Description of problem: cold migration fails for sriov instance when the VF port's PCI location is in use on destination host. It seems that VF location is not re-calculated on destination during migration. Error from nova log: 2020-12-29 12:27:27.921 8 ERROR nova.compute.manager [req-XXX XXX XXX - default default] [instance: XXX ] Setting instance vm_state to ERROR: PortUpdateFailed: Port update failed for port XXX: Unable to correlate PCI slot 00 00:af:1c.5 Version-Release number of selected component (if applicable): OSP 13 openstack-neutron-ml2-12.1.1-35.1.el7ost.noarch openstack-neutron-openvswitch-12.1.1-35.1.el7ost.noarch openstack-neutron-12.1.1-35.1.el7ost.noarch openstack-neutron-fwaas-12.0.2-1.el7ost.noarch openstack-neutron-common-12.1.1-35.1.el7ost.noarch openstack-neutron-lbaas-12.0.1-0.20190803015156.b86fcef.el7ost.noarch openstack-nova-common-17.0.13-27.el7ost.noarch How reproducible: 100% in this environment where destination VF pci location is in use. Steps to Reproduce: 1. stop VM 2. cold migrate VM 3. Additional info: Perhaps related to these but wanted to open a new bz to verify: https://bugzilla.redhat.com/show_bug.cgi?id=1767797 https://bugzilla.redhat.com/show_bug.cgi?id=1852110 I'll provide env specific details and logs as private attachments for review.
This does look like a variant of https://bugzilla.redhat.com/show_bug.cgi?id=1767797. Would it be possible to identify if any instances have been unshelved to the affected host recently? You can validate this by running 'openstack server event list $SERVER_UUID' for each instance on the host. You can identify the instances on the host by running 'openstack server list --host $HOST'.

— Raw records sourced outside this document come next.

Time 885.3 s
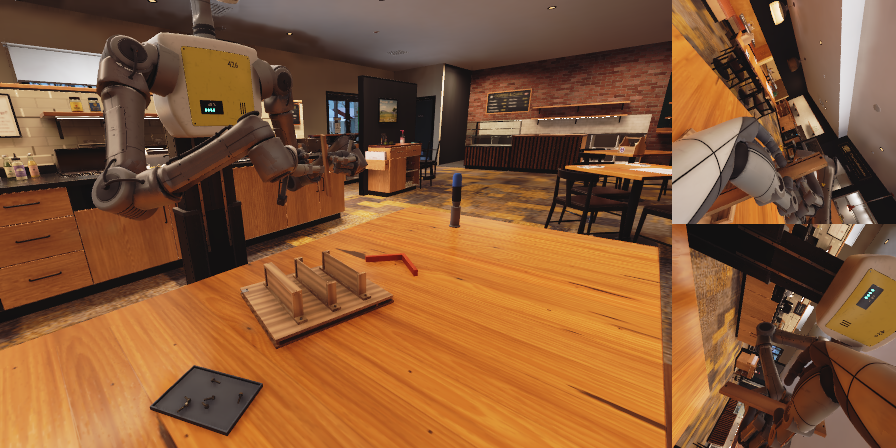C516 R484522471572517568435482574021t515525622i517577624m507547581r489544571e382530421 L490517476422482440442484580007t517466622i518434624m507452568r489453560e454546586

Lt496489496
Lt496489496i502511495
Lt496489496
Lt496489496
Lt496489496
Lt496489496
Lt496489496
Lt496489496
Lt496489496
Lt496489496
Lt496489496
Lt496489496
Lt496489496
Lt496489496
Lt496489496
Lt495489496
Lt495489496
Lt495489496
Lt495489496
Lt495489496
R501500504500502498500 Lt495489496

From comment #19: > So as we suspected, the reshelving of the instance broke the pci device mapping. We're going to work on this bug to prevent this kind of situation from happening in the future. This confirms that this BZ is a duplicate of 1767797, which is fixed in 17.0 (and due to backport complexity cannot be fixed in earlier releases). *** This bug has been marked as a duplicate of bug 1767797 ***